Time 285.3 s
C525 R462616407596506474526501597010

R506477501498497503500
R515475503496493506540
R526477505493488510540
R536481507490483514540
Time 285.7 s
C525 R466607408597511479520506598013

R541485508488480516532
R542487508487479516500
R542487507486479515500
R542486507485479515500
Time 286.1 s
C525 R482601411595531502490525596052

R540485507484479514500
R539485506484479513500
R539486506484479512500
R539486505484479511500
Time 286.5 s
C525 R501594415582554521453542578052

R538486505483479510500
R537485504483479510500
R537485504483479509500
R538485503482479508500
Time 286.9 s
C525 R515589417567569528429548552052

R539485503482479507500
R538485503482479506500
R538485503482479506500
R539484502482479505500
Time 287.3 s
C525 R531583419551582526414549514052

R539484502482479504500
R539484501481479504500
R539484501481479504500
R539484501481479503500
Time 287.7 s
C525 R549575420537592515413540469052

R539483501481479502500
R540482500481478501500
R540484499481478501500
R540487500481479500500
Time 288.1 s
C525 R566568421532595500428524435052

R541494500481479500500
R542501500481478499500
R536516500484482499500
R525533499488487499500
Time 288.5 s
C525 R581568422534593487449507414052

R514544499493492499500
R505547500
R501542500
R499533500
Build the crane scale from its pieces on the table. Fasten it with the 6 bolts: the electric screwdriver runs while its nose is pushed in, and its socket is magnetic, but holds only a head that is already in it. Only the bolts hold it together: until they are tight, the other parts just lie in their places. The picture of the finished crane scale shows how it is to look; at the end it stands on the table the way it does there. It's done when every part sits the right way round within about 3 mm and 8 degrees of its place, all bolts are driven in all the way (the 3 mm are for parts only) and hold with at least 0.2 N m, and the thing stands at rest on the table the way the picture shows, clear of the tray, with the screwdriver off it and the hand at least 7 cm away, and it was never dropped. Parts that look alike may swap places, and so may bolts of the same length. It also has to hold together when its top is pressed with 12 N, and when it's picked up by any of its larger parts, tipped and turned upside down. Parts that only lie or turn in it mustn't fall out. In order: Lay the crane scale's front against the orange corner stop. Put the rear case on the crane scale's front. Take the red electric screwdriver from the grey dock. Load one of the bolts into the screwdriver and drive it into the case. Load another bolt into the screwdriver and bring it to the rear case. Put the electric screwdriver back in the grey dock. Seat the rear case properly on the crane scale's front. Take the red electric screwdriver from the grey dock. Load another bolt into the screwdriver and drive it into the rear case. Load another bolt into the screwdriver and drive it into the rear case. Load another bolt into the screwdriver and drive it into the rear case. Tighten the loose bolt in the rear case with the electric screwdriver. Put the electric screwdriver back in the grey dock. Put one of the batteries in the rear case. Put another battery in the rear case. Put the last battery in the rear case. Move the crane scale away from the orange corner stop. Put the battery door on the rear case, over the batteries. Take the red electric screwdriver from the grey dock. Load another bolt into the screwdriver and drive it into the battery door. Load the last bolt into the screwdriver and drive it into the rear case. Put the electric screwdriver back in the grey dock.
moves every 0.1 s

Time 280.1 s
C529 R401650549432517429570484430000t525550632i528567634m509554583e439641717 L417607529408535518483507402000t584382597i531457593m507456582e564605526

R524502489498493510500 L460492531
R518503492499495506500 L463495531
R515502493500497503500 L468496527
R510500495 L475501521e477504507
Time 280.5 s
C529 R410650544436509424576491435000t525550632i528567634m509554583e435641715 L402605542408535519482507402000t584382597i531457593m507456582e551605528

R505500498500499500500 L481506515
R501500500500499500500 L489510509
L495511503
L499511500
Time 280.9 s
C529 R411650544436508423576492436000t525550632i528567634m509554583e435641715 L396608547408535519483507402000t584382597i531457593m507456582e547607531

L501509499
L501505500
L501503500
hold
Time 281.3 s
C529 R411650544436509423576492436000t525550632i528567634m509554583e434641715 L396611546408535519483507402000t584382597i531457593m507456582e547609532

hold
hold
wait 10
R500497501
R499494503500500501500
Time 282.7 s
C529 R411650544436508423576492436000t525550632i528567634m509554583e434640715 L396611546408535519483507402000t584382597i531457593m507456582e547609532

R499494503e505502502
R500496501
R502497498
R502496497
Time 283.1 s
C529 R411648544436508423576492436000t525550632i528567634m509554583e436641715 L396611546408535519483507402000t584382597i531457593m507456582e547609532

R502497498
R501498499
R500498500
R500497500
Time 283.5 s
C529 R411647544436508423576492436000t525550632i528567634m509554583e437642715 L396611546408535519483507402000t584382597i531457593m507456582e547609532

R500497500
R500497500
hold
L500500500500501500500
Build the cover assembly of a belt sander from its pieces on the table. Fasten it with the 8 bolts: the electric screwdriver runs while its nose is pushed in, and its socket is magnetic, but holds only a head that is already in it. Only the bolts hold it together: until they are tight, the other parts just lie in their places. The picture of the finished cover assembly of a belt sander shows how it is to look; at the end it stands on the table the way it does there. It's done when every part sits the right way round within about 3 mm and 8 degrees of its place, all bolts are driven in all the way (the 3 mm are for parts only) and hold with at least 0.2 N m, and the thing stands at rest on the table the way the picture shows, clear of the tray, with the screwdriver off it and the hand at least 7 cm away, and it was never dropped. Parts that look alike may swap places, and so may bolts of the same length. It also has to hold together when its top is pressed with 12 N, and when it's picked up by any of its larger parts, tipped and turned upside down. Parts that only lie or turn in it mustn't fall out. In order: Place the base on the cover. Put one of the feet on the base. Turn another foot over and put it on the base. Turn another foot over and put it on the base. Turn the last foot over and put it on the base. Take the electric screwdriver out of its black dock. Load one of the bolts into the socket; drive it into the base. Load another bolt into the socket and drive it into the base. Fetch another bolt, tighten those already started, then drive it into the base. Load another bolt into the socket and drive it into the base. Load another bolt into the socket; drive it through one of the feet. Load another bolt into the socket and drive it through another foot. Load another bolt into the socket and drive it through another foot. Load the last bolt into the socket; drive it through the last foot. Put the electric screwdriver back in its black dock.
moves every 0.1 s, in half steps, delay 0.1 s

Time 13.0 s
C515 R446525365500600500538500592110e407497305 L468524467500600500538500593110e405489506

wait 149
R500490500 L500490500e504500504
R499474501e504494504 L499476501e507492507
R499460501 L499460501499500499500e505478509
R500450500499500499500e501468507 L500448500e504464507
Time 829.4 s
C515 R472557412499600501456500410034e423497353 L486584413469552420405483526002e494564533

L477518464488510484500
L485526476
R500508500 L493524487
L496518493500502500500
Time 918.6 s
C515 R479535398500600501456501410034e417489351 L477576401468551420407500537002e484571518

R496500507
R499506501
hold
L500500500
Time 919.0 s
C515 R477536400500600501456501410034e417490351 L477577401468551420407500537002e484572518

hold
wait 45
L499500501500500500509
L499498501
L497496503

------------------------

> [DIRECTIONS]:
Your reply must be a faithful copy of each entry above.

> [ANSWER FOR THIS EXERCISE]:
Time 285.3 s
C525 R462616407596506474526501597010

R506477501498497503500
R515475503496493506540
R526477505493488510540
R536481507490483514540
Time 285.7 s
C525 R466607408597511479520506598013

R541485508488480516532
R542487508487479516500
R542487507486479515500
R542486507485479515500
Time 286.1 s
C525 R482601411595531502490525596052

R540485507484479514500
R539485506484479513500
R539486506484479512500
R539486505484479511500
Time 286.5 s
C525 R501594415582554521453542578052

R538486505483479510500
R537485504483479510500
R537485504483479509500
R538485503482479508500
Time 286.9 s
C525 R515589417567569528429548552052

R539485503482479507500
R538485503482479506500
R538485503482479506500
R539484502482479505500
Time 287.3 s
C525 R531583419551582526414549514052

R539484502482479504500
R539484501481479504500
R539484501481479504500
R539484501481479503500
Time 287.7 s
C525 R549575420537592515413540469052

R539483501481479502500
R540482500481478501500
R540484499481478501500
R540487500481479500500
Time 288.1 s
C525 R566568421532595500428524435052

R541494500481479500500
R542501500481478499500
R536516500484482499500
R525533499488487499500
Time 288.5 s
C525 R581568422534593487449507414052

R514544499493492499500
R505547500
R501542500
R499533500
Build the crane scale from its pieces on the table. Fasten it with the 6 bolts: the electric screwdriver runs while its nose is pushed in, and its socket is magnetic, but holds only a head that is already in it. Only the bolts hold it together: until they are tight, the other parts just lie in their places. The picture of the finished crane scale shows how it is to look; at the end it stands on the table the way it does there. It's done when every part sits the right way round within about 3 mm and 8 degrees of its place, all bolts are driven in all the way (the 3 mm are for parts only) and hold with at least 0.2 N m, and the thing stands at rest on the table the way the picture shows, clear of the tray, with the screwdriver off it and the hand at least 7 cm away, and it was never dropped. Parts that look alike may swap places, and so may bolts of the same length. It also has to hold together when its top is pressed with 12 N, and when it's picked up by any of its larger parts, tipped and turned upside down. Parts that only lie or turn in it mustn't fall out. In order: Lay the crane scale's front against the orange corner stop. Put the rear case on the crane scale's front. Take the red electric screwdriver from the grey dock. Load one of the bolts into the screwdriver and drive it into the case. Load another bolt into the screwdriver and bring it to the rear case. Put the electric screwdriver back in the grey dock. Seat the rear case properly on the crane scale's front. Take the red electric screwdriver from the grey dock. Load another bolt into the screwdriver and drive it into the rear case. Load another bolt into the screwdriver and drive it into the rear case. Load another bolt into the screwdriver and drive it into the rear case. Tighten the loose bolt in the rear case with the electric screwdriver. Put the electric screwdriver back in the grey dock. Put one of the batteries in the rear case. Put another battery in the rear case. Put the last battery in the rear case. Move the crane scale away from the orange corner stop. Put the battery door on the rear case, over the batteries. Take the red electric screwdriver from the grey dock. Load another bolt into the screwdriver and drive it into the battery door. Load the last bolt into the screwdriver and drive it into the rear case. Put the electric screwdriver back in the grey dock.
moves every 0.1 s

Time 280.1 s
C529 R401650549432517429570484430000t525550632i528567634m509554583e439641717 L417607529408535518483507402000t584382597i531457593m507456582e564605526

R524502489498493510500 L460492531
R518503492499495506500 L463495531
R515502493500497503500 L468496527
R510500495 L475501521e477504507
Time 280.5 s
C529 R410650544436509424576491435000t525550632i528567634m509554583e435641715 L402605542408535519482507402000t584382597i531457593m507456582e551605528

R505500498500499500500 L481506515
R501500500500499500500 L489510509
L495511503
L499511500
Time 280.9 s
C529 R411650544436508423576492436000t525550632i528567634m509554583e435641715 L396608547408535519483507402000t584382597i531457593m507456582e547607531

L501509499
L501505500
L501503500
hold
Time 281.3 s
C529 R411650544436509423576492436000t525550632i528567634m509554583e434641715 L396611546408535519483507402000t584382597i531457593m507456582e547609532

hold
hold
wait 10
R500497501
R499494503500500501500
Time 282.7 s
C529 R411650544436508423576492436000t525550632i528567634m509554583e434640715 L396611546408535519483507402000t584382597i531457593m507456582e547609532

R499494503e505502502
R500496501
R502497498
R502496497
Time 283.1 s
C529 R411648544436508423576492436000t525550632i528567634m509554583e436641715 L396611546408535519483507402000t584382597i531457593m507456582e547609532

R502497498
R501498499
R500498500
R500497500
Time 283.5 s
C529 R411647544436508423576492436000t525550632i528567634m509554583e437642715 L396611546408535519483507402000t584382597i531457593m507456582e547609532

R500497500
R500497500
hold
L500500500500501500500
Build the cover assembly of a belt sander from its pieces on the table. Fasten it with the 8 bolts: the electric screwdriver runs while its nose is pushed in, and its socket is magnetic, but holds only a head that is already in it. Only the bolts hold it together: until they are tight, the other parts just lie in their places. The picture of the finished cover assembly of a belt sander shows how it is to look; at the end it stands on the table the way it does there. It's done when every part sits the right way round within about 3 mm and 8 degrees of its place, all bolts are driven in all the way (the 3 mm are for parts only) and hold with at least 0.2 N m, and the thing stands at rest on the table the way the picture shows, clear of the tray, with the screwdriver off it and the hand at least 7 cm away, and it was never dropped. Parts that look alike may swap places, and so may bolts of the same length. It also has to hold together when its top is pressed with 12 N, and when it's picked up by any of its larger parts, tipped and turned upside down. Parts that only lie or turn in it mustn't fall out. In order: Place the base on the cover. Put one of the feet on the base. Turn another foot over and put it on the base. Turn another foot over and put it on the base. Turn the last foot over and put it on the base. Take the electric screwdriver out of its black dock. Load one of the bolts into the socket; drive it into the base. Load another bolt into the socket and drive it into the base. Fetch another bolt, tighten those already started, then drive it into the base. Load another bolt into the socket and drive it into the base. Load another bolt into the socket; drive it through one of the feet. Load another bolt into the socket and drive it through another foot. Load another bolt into the socket and drive it through another foot. Load the last bolt into the socket; drive it through the last foot. Put the electric screwdriver back in its black dock.
moves every 0.1 s, in half steps, delay 0.1 s

Time 13.0 s
C515 R446525365500600500538500592110e407497305 L468524467500600500538500593110e405489506

wait 149
R500490500 L500490500e504500504
R499474501e504494504 L499476501e507492507
R499460501 L499460501499500499500e505478509
R500450500499500499500e501468507 L500448500e504464507
Time 829.4 s
C515 R472557412499600501456500410034e423497353 L486584413469552420405483526002e494564533

L477518464488510484500
L485526476
R500508500 L493524487
L496518493500502500500
Time 918.6 s
C515 R479535398500600501456501410034e417489351 L477576401468551420407500537002e484571518

R496500507
R499506501
hold
L500500500
Time 919.0 s
C515 R477536400500600501456501410034e417490351 L477577401468551420407500537002e484572518

hold
wait 45
L499500501500500500509
L499498501
L497496503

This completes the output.